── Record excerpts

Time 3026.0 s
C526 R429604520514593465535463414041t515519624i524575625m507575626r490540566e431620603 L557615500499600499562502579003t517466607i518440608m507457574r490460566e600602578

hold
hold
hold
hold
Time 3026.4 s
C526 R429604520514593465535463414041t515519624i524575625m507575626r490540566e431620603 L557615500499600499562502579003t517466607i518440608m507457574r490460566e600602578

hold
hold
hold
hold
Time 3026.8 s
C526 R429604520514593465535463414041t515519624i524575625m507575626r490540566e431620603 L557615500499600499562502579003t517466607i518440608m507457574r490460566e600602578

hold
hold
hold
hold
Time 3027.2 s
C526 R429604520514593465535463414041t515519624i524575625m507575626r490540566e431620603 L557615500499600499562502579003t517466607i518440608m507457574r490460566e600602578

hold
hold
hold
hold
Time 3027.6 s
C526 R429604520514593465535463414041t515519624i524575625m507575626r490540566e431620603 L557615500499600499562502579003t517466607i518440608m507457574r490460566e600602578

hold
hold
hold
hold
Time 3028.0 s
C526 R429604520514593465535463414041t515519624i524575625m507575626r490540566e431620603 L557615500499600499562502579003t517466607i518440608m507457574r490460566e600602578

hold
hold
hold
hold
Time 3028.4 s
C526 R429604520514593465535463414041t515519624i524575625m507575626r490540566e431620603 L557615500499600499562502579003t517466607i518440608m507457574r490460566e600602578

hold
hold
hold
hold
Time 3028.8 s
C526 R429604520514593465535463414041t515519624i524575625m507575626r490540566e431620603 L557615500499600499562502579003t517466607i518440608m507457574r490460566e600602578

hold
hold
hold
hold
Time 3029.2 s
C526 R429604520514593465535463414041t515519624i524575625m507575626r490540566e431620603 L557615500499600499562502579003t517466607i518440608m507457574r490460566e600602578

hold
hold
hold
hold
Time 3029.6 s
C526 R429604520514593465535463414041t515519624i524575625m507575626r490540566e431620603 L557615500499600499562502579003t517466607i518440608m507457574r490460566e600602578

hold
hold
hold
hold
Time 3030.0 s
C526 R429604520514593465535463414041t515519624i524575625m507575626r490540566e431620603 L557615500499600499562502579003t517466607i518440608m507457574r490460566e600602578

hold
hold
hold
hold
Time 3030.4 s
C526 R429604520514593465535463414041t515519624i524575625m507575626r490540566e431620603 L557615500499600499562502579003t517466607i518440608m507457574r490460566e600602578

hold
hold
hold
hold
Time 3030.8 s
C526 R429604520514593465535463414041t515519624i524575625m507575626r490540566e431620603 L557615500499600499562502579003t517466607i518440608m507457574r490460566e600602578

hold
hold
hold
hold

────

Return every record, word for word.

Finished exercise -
Time 3026.0 s
C526 R429604520514593465535463414041t515519624i524575625m507575626r490540566e431620603 L557615500499600499562502579003t517466607i518440608m507457574r490460566e600602578

hold
hold
hold
hold
Time 3026.4 s
C526 R429604520514593465535463414041t515519624i524575625m507575626r490540566e431620603 L557615500499600499562502579003t517466607i518440608m507457574r490460566e600602578

hold
hold
hold
hold
Time 3026.8 s
C526 R429604520514593465535463414041t515519624i524575625m507575626r490540566e431620603 L557615500499600499562502579003t517466607i518440608m507457574r490460566e600602578

hold
hold
hold
hold
Time 3027.2 s
C526 R429604520514593465535463414041t515519624i524575625m507575626r490540566e431620603 L557615500499600499562502579003t517466607i518440608m507457574r490460566e600602578

hold
hold
hold
hold
Time 3027.6 s
C526 R429604520514593465535463414041t515519624i524575625m507575626r490540566e431620603 L557615500499600499562502579003t517466607i518440608m507457574r490460566e600602578

hold
hold
hold
hold
Time 3028.0 s
C526 R429604520514593465535463414041t515519624i524575625m507575626r490540566e431620603 L557615500499600499562502579003t517466607i518440608m507457574r490460566e600602578

hold
hold
hold
hold
Time 3028.4 s
C526 R429604520514593465535463414041t515519624i524575625m507575626r490540566e431620603 L557615500499600499562502579003t517466607i518440608m507457574r490460566e600602578

hold
hold
hold
hold
Time 3028.8 s
C526 R429604520514593465535463414041t515519624i524575625m507575626r490540566e431620603 L557615500499600499562502579003t517466607i518440608m507457574r490460566e600602578

hold
hold
hold
hold
Time 3029.2 s
C526 R429604520514593465535463414041t515519624i524575625m507575626r490540566e431620603 L557615500499600499562502579003t517466607i518440608m507457574r490460566e600602578

hold
hold
hold
hold
Time 3029.6 s
C526 R429604520514593465535463414041t515519624i524575625m507575626r490540566e431620603 L557615500499600499562502579003t517466607i518440608m507457574r490460566e600602578

hold
hold
hold
hold
Time 3030.0 s
C526 R429604520514593465535463414041t515519624i524575625m507575626r490540566e431620603 L557615500499600499562502579003t517466607i518440608m507457574r490460566e600602578

hold
hold
hold
hold
Time 3030.4 s
C526 R429604520514593465535463414041t515519624i524575625m507575626r490540566e431620603 L557615500499600499562502579003t517466607i518440608m507457574r490460566e600602578

hold
hold
hold
hold
Time 3030.8 s
C526 R429604520514593465535463414041t515519624i524575625m507575626r490540566e431620603 L557615500499600499562502579003t517466607i518440608m507457574r490460566e600602578

hold
hold
hold
hold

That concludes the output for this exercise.